FTS3 Steering

Europe/Zurich
31/S-023 (CERN)

31/S-023

CERN

22
Show room on map
Alejandro Alvarez Ayllon (CERN)
  • Release candidate is 3.5.x. Patch version will depend on the iterations while running on the pilot.

From Atlas document

  • Atlas asked how to figure out the version that is running on a server
    • REST publishes it on the root directory. i.e https://fts3.cern.ch:8446/
      •  "api": {"major": 3, "minor": 4, "patch": 2}
    • Devs should find a way of publishing also the core version [FTS-703]
  • Atlas agreed to move part of the production load to the Pilot service
    • Rather than a one-time only, this load can remain indefinitely, providing invaluable feedback for devs
  • XrdCp transfers from EOS to Castor, used by anybody?
    • Not via FTS, although CMS uses XrdCp directly. Satisfied with the results.
    • The gfal2 xrootd plugin relies on the xrood libraries, so it is mature enough
    • There are some concerns about the suitability of  xrootd outside internal CERN transfers
  • Fair-share: Since FTS schedules per link, and then by activity, some higher priority transfers A ->D can be starved by lower priority transfers from other links (X->D) since they are scheduled first, and exhaust the storage limitation of D
    • Breaking the strict ordering of FTS when scheduling may be enough, and easier to implement [FTS-704]
  • There is a fair amount of small files coming from Atlas. Session reuse will help when switching to GsiFTP only.
    • Can FTS decide when to use it?
    • As of today, session reuse is for the whole job, or nothing.
    • Low hanging fruit: jobs with several small files [FTS-705]
  • Very long term: cross check theoretical bandwidth with achieved throughput. Can this provide feedback for FTS?

Configuration

  • Needs to be armonized, so VOs know what are other doing, what are the values...
    • ​Need to involve all parties (VOs, devs...)
    • Consultancy from devs may be required for setting the values as well
    • Maybe better to iterate that keep discussing
  • Agreed on creating a JIRA project to keep track of why changes are done
    • FTS provides an audit, but not tracking of rationales
    • JIRA for the moment, to consider integration (i.e. automatic integration of ticket creation)
    • [FTS-706]

Other

  • Stalled connections: small improvements at CERN, but not yet 100% solved
    • To notify sites configuration changes required once CERN dissappear from the alerts
    • Disabling Gridsite passcode files and max requests per client seem to help, but only help
  • Deletion:
    • ATLAS, CMS and LHCb do not use, and do not plan to use deletions
    • To be removed [FTS-707]
  • SOAP
    • Only CMS pending migration, but going as planned
    • ~2 months the REST implementation will go to production (this is, ~beginning of November)
    • Calendar is maintained: [FTS-600], [FTS-601]
      • Monitoring being put in place to trace users still using SOAP
      • SOAP can be shutdown progressively before the rollout of 3.6 to detect outliers
  • Downtime may be required for 3.6 and database optimizations
    • No objections by anyone
    • Pilot can be used as pivot
    • No need to drain, but yes to stop submitting
      • Poller may keep running, so either read-only access or 503 statuses need to be returned
    • To discuss the dates.
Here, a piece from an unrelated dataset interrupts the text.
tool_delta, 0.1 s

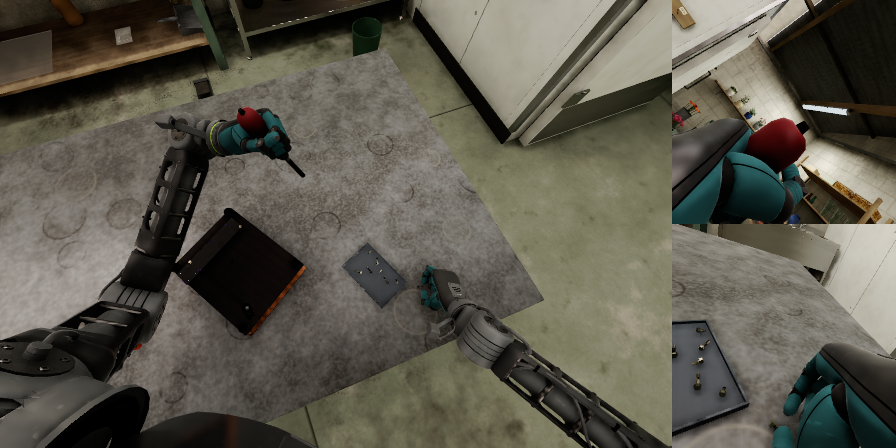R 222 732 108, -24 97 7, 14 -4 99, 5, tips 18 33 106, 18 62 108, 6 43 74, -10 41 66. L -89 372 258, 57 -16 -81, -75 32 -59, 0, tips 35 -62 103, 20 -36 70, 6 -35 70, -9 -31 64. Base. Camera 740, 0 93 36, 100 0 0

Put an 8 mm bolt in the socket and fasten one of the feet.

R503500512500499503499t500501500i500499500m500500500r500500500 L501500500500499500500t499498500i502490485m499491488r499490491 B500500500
January doesn't seem to fit.

 

There are minutes attached to this event. Show them.
    • 15:30 16:15
      FTS 3.5.0 and roadmap 45m
      • 3.5
      • Plans for 3.6
      • Deletion, still a requirement?
      • SOAP deprecation
      • Configuration traceability
    • 16:15 16:30
      Follow up: Messaging and REST stalled connections 15m
    • 16:30 16:50
      AOB 20m

      [HIGH]
      - Many things will “come in next release”: can you please clarify which versions is ready to go in production, and can we know from sites running FTS what they run?
      E.g. stale connection status: is this fixed, can we ask sites to move to that release?
      - FTS pilot: ATLAS could increase the load if needed.
      max/min for optimiser
      - Xrdcp third party transfers: is it true that other experiments are using already FTS with xrdcp? Is it mature enough for ATLAS to use it, or at least to test it for EOS to Castor RAW files transfers?

      [MEDIUM]

      • Fair-share: We need to apply it per destination and not per linlefik, e.g., express
      • Config between various FTS servers and defaults clearly visible.
      • Config between Optimizer and fixed streams
      • Automatic session reuse . ATLAS is pushing to have more sites SRMless but with GridFTP. If we have a multifile job with gridftp, can FTS automatically decide to use the gridftp session reuse?

      [LOW]
      - Network map, at least LHCOPN (Tier-0 Tier-1s)
      - Monitoring: different numbers in different places. Need to be understood.